Caching

ProxyLLM keeps a two-tier cache: an exact-string match first, then a semantic similarity search. Cache hits return in milliseconds and cost you nothing in upstream tokens.

How a request is cached

The system prompt + last user message are normalized (lowercased, punctuation stripped, whitespace collapsed) and SHA-256'd.
Exact match: if the hash exists in Redis, we return the cached response immediately. No API call.
Semantic match:on a miss, we embed the normalized text and scan the workspace's vector pool (dot product). If any stored vector scores ≥ the similarity threshold (default 0.93), we return its cached response.
On both misses, we forward to the LLM. The response is stored under the new hash + a vector is added in the background.

Response headers

Header	Meaning
`x-proxyllm-cache`	`hit` or `miss`
`x-proxyllm-cache-type`	Only set on hit. `exact` or `semantic`.
`x-proxyllm-cache-similarity`	Only set on semantic hit. Cosine similarity, e.g. `0.9612`.
`x-proxyllm-cost`	Upstream cost we charged (USD). `0.00000000` on cache hits.
`x-proxyllm-cost-saved`	Only on hit. Estimated USD you avoided by hitting cache instead of the upstream provider.
`x-proxyllm-model`	The model that was used (or would have been used) for this request.

Plan limits

Free: exact + semantic cache, 24h TTL, 1,000-vector pool per workspace (FIFO eviction).
Pro: exact + semantic cache, 72h TTL, 10,000-vector pool.
Scale: exact + semantic cache, 168h (7d) TTL, unlimited vector pool.

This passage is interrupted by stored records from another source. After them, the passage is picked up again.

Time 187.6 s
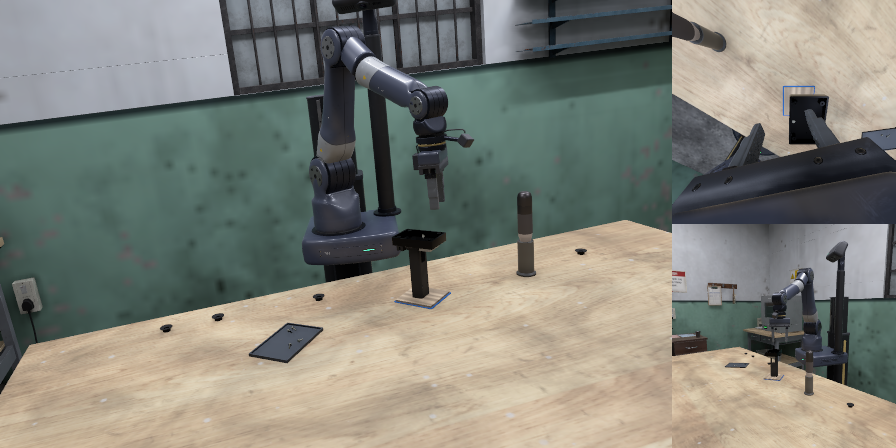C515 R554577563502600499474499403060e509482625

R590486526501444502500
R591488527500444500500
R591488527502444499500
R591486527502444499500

When the cache is automatically bypassed

Some requests skip the cache entirely — no read, no write. We do this conservatively to avoid serving a response that was generated for a different conversation:

Multi-turn conversations (more than one message). The cache key uses only system + last user message, so two different conversations that share the same final user message would collide. Single-turn requests cache normally.
Tool use, extended thinking, and non-text content blocks on /v1/messages— tool results are intent-specific, thinking outputs depend on budget, and images/documents aren't text-comparable.

Skipping the cache manually

Add a small unique token to your prompt (e.g. a request ID or timestamp) when you genuinely need a fresh generation. The normalized text will differ — no cache hit. Use sparingly: bypassing the cache is what you're paying us to avoid.